Broad consent was designed to balance public concerns about the use of biospecimens for research without consent and the importance of advancing science using the wealth of collected data. Broad consent will provide subjects with a choice to say no to storage, maintenance, and secondary research.

Investigators must keep track of which subjects provided broad consent and which subjects refused. Tracking broad consent may require a complex system to tag and track biospecimens and subject consents.

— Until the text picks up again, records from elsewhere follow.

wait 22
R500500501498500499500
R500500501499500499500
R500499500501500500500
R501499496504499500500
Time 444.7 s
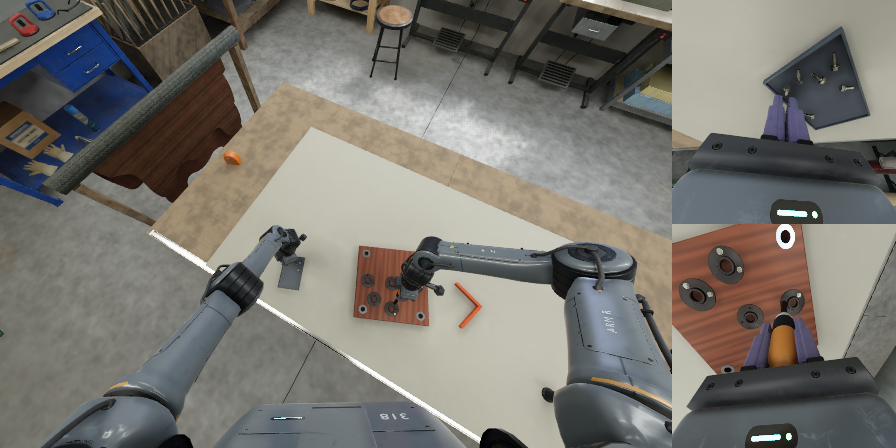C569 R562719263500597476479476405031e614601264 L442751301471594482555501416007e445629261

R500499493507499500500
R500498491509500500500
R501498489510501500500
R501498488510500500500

Below is an outline of the broad consent

Broad Consent

  1. Study Title:
  2. General description of the types of research that may be conducted using the secondary data:
  3. Description of the information or biospecimens that might be used in future research; whether sharing might occur; and the types of institutions or investigators that might conduct research:
  4. Description of the length of time that the information or biospecimens may be stored, maintained, and used:
  5. A statement about whether subjects will or will not be informed of the details of any subsequent research.
  6. A statement that research results either will or will not be disclosed to subjects.
  7. Contact information of the investigator
  8. Elements from the list below to be included as deemed appropriate
    • Risks/Discomfort to human subjects
    • Benefits to human subjects
    • Confidentiality of the data
    • Voluntary participation statement
    • Commercial profit (when appropriate)
    • Whole genome sequencing (when appropriate)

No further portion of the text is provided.